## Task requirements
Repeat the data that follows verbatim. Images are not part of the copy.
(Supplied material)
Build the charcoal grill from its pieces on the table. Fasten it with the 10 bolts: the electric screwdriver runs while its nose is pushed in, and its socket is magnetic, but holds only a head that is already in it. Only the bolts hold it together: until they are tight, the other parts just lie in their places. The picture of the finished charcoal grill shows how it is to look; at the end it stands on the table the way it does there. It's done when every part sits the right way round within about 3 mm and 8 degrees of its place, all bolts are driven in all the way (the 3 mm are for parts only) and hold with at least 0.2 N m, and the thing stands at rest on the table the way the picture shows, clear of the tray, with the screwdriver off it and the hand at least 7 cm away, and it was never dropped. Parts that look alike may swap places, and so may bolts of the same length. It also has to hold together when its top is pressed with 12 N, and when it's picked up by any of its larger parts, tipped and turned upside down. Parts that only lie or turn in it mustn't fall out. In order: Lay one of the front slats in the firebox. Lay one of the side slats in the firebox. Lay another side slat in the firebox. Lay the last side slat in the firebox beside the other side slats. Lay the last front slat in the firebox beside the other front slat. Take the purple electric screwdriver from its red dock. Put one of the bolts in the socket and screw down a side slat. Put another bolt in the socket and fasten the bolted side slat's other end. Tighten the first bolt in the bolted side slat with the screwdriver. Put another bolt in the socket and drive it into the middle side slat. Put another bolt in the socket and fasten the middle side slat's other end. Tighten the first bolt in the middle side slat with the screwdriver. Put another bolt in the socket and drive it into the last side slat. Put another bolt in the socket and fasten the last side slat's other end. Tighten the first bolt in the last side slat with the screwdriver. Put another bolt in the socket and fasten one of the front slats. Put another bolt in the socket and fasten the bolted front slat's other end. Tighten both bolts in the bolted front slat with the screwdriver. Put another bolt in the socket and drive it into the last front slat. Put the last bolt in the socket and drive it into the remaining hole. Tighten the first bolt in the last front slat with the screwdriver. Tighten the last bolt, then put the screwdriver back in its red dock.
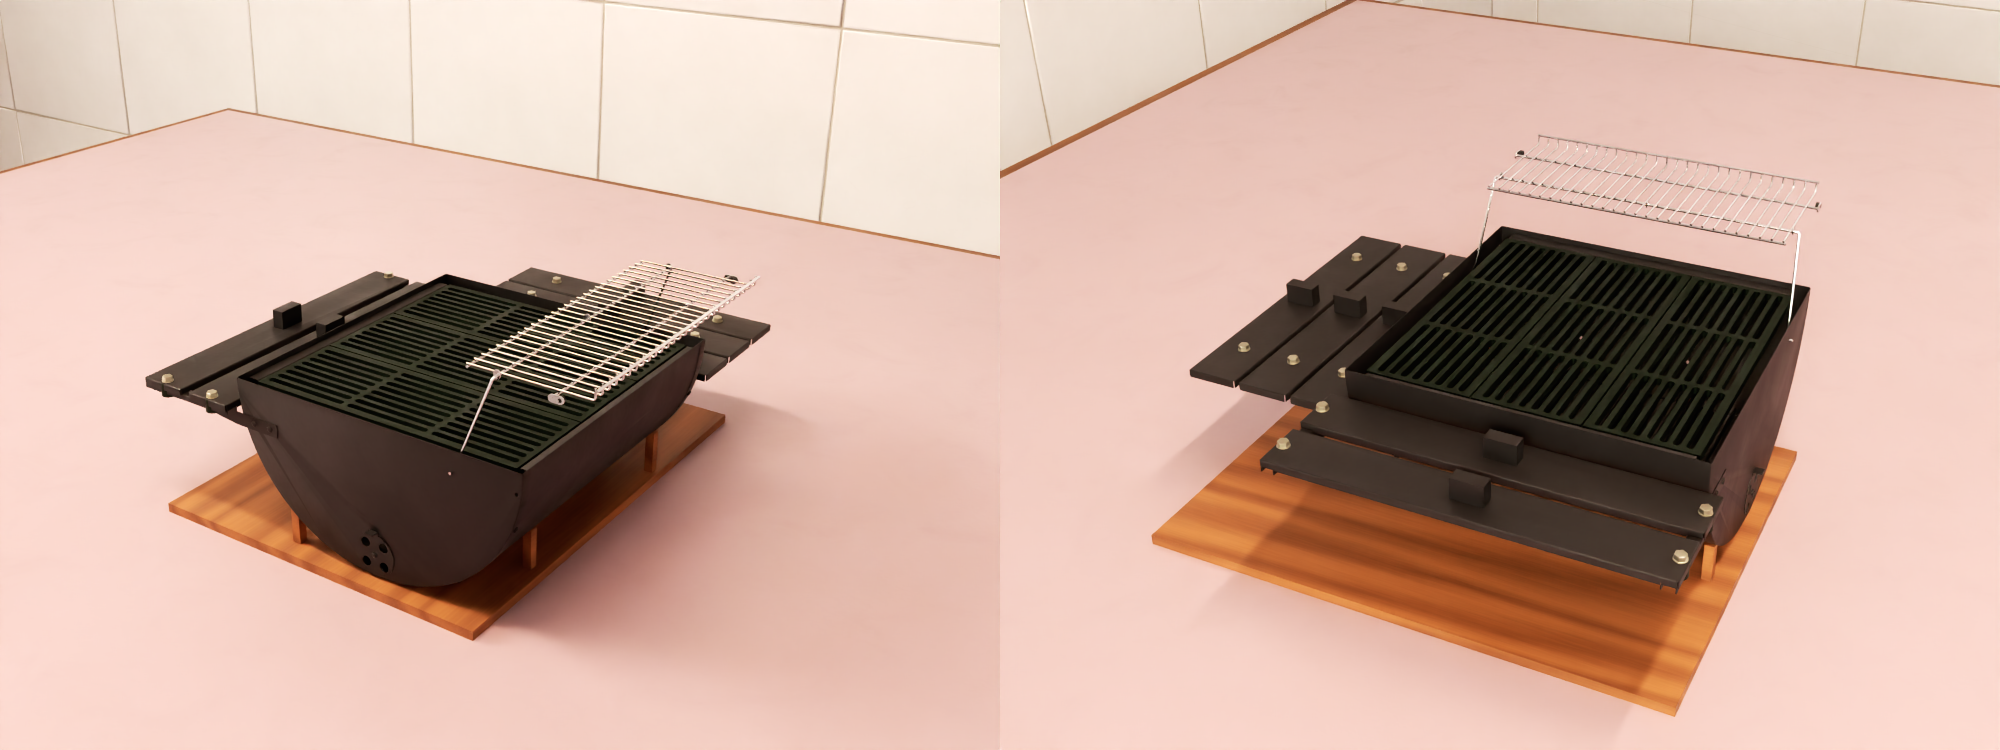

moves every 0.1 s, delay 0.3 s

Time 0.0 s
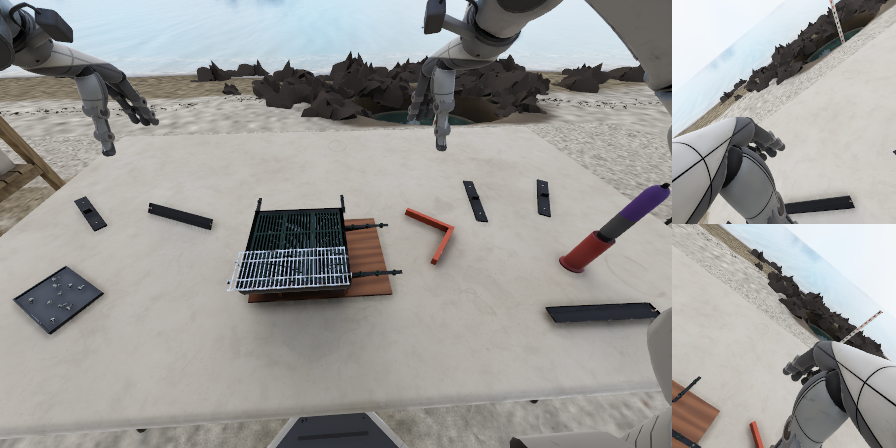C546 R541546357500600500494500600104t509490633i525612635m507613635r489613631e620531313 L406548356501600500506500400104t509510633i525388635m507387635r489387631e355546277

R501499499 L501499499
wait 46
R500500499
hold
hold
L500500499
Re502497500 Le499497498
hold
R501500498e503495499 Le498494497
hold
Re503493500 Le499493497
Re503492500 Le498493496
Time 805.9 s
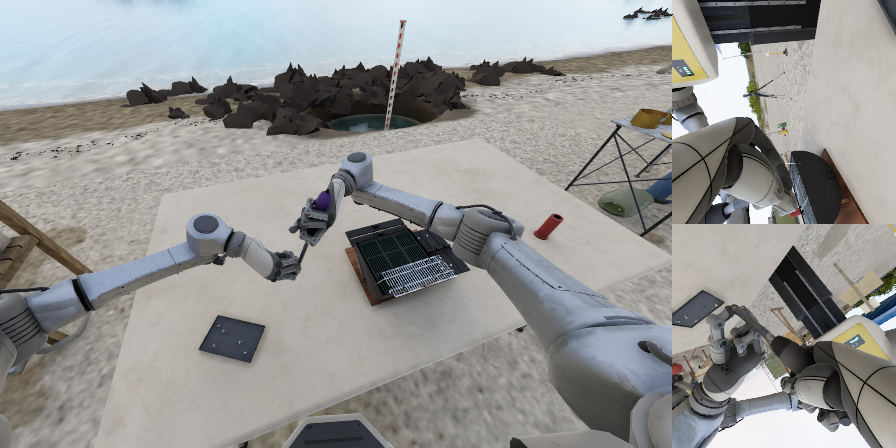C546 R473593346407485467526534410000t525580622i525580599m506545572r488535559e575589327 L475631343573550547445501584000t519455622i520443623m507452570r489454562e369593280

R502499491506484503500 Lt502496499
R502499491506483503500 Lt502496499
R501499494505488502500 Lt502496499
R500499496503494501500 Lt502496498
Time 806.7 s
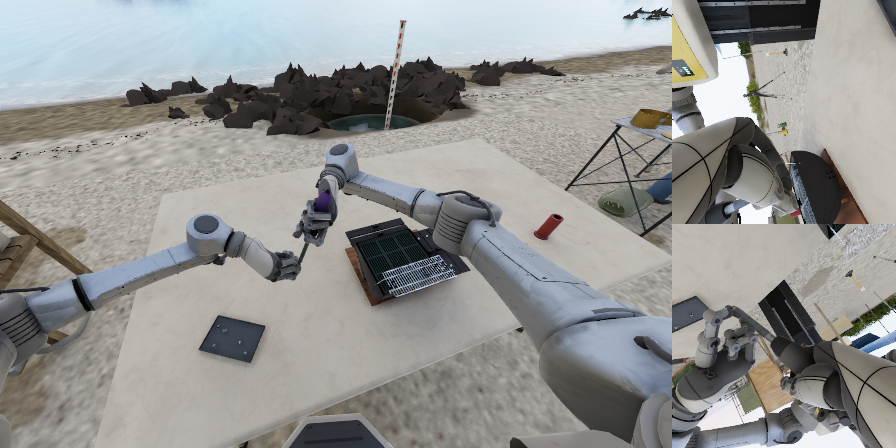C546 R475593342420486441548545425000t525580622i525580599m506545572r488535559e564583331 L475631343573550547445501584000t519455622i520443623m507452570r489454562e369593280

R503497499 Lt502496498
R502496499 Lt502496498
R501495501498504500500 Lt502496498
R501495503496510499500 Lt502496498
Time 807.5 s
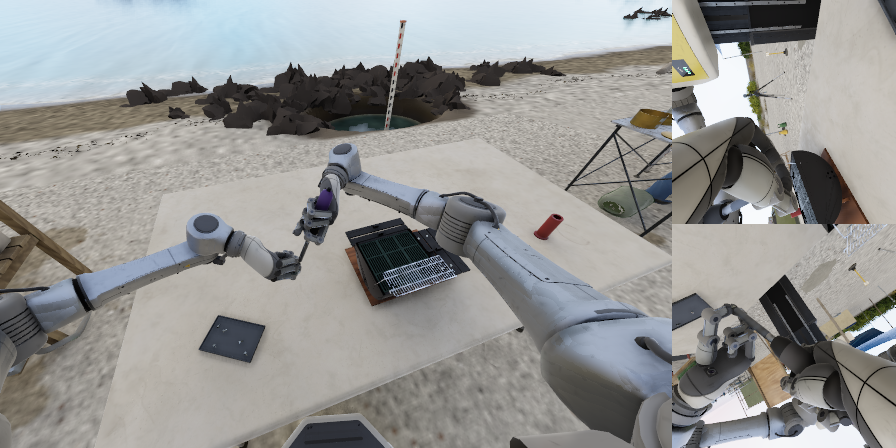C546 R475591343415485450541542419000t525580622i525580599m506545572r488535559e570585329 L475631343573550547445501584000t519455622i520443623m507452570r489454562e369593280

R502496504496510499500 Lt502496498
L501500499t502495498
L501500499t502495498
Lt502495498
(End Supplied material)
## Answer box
Build the charcoal grill from its pieces on the table. Fasten it with the 10 bolts: the electric screwdriver runs while its nose is pushed in, and its socket is magnetic, but holds only a head that is already in it. Only the bolts hold it together: until they are tight, the other parts just lie in their places. The picture of the finished charcoal grill shows how it is to look; at the end it stands on the table the way it does there. It's done when every part sits the right way round within about 3 mm and 8 degrees of its place, all bolts are driven in all the way (the 3 mm are for parts only) and hold with at least 0.2 N m, and the thing stands at rest on the table the way the picture shows, clear of the tray, with the screwdriver off it and the hand at least 7 cm away, and it was never dropped. Parts that look alike may swap places, and so may bolts of the same length. It also has to hold together when its top is pressed with 12 N, and when it's picked up by any of its larger parts, tipped and turned upside down. Parts that only lie or turn in it mustn't fall out. In order: Lay one of the front slats in the firebox. Lay one of the side slats in the firebox. Lay another side slat in the firebox. Lay the last side slat in the firebox beside the other side slats. Lay the last front slat in the firebox beside the other front slat. Take the purple electric screwdriver from its red dock. Put one of the bolts in the socket and screw down a side slat. Put another bolt in the socket and fasten the bolted side slat's other end. Tighten the first bolt in the bolted side slat with the screwdriver. Put another bolt in the socket and drive it into the middle side slat. Put another bolt in the socket and fasten the middle side slat's other end. Tighten the first bolt in the middle side slat with the screwdriver. Put another bolt in the socket and drive it into the last side slat. Put another bolt in the socket and fasten the last side slat's other end. Tighten the first bolt in the last side slat with the screwdriver. Put another bolt in the socket and fasten one of the front slats. Put another bolt in the socket and fasten the bolted front slat's other end. Tighten both bolts in the bolted front slat with the screwdriver. Put another bolt in the socket and drive it into the last front slat. Put the last bolt in the socket and drive it into the remaining hole. Tighten the first bolt in the last front slat with the screwdriver. Tighten the last bolt, then put the screwdriver back in its red dock.

moves every 0.1 s, delay 0.3 s

Time 0.0 s
C546 R541546357500600500494500600104t509490633i525612635m507613635r489613631e620531313 L406548356501600500506500400104t509510633i525388635m507387635r489387631e355546277

R501499499 L501499499
wait 46
R500500499
hold
hold
L500500499
Re502497500 Le499497498
hold
R501500498e503495499 Le498494497
hold
Re503493500 Le499493497
Re503492500 Le498493496
Time 805.9 s
C546 R473593346407485467526534410000t525580622i525580599m506545572r488535559e575589327 L475631343573550547445501584000t519455622i520443623m507452570r489454562e369593280

R502499491506484503500 Lt502496499
R502499491506483503500 Lt502496499
R501499494505488502500 Lt502496499
R500499496503494501500 Lt502496498
Time 806.7 s
C546 R475593342420486441548545425000t525580622i525580599m506545572r488535559e564583331 L475631343573550547445501584000t519455622i520443623m507452570r489454562e369593280

R503497499 Lt502496498
R502496499 Lt502496498
R501495501498504500500 Lt502496498
R501495503496510499500 Lt502496498
Time 807.5 s
C546 R475591343415485450541542419000t525580622i525580599m506545572r488535559e570585329 L475631343573550547445501584000t519455622i520443623m507452570r489454562e369593280

R502496504496510499500 Lt502496498
L501500499t502495498
L501500499t502495498
Lt502495498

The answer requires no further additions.